For more technologies supported by Talend, see Talend components.
The tDataprepRun component allows you to reuse an existing preparation made in Talend Data Preparation, directly in a data integration, Spark Batch or Spark Streaming Job. In other words, you can operationalize the process of applying a preparation to input data with the same model.
A good practice when using Talend Data Preparation is to set up at least two environments to work with: a development one, and a production one for example. When a preparation is ready on the development environment, you can use the Import/Export Preparation feature to promote it to the production environment, that has a different URL. For more information, see the section about promoting a preparation across environments.
Following this logic, you will likely find yourself with a preparation that has the same name
on different environments. The thing is that preparations are not actually identified by their
name, but rather by a technical id, such as
prepid=faf4fe3e-3cec-4550-ae0b-f1ce108f83d5. As a consequence, what you
really have is two dinstinct preparations, each with its specific id.

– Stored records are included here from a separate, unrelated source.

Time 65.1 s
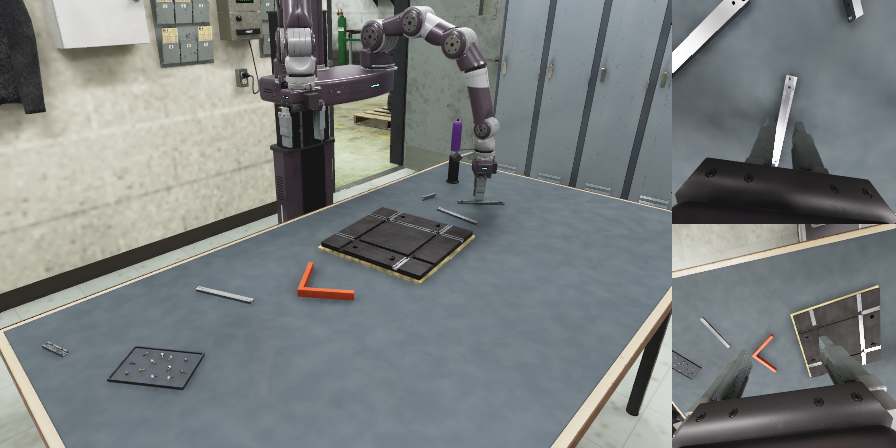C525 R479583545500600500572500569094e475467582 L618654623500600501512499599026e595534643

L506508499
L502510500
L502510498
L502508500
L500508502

In case you wanted to operationalize this recipe in a Talend Job using the regular preparation selection properties, you would actually need two Jobs: one for the preparation on the development environment, with a specific url and id, and a second one for the production environment, with different parameters.

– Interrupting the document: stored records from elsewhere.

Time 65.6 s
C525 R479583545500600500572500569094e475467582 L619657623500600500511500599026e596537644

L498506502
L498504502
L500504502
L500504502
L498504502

Through the use the Dynamic preparation selection checkbox and some context variables, you will be able to use a single Job to run your preparation, regardless of the environment. Indeed, the dynamic preparation selection relies on the preparation path in Talend Data Preparation, and not on the preparation id.

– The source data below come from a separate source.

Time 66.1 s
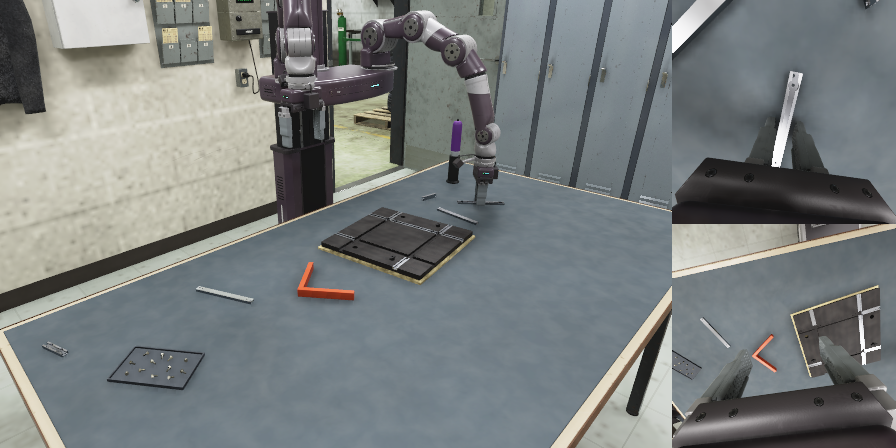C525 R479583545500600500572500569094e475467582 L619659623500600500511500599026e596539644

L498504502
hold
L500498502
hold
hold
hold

You will be able to use a single Job definition to later deploy on your development or production environment
The following scenario creates a simple Job that:
- Receives data from a local CSV file containing customers data
- Dynamically retrieves an existing preparation based on its path and environment
- Applies the preparation on the input data
- Outputs the prepared data into a MySQL database.
In this example, the customers_leads preparation has been created beforehand in Talend Data Preparation. This simple preparation was created on a dataset that has the same schema as the CSV file used as input for this Job, and its purpose is to remove invalid values from your customers data.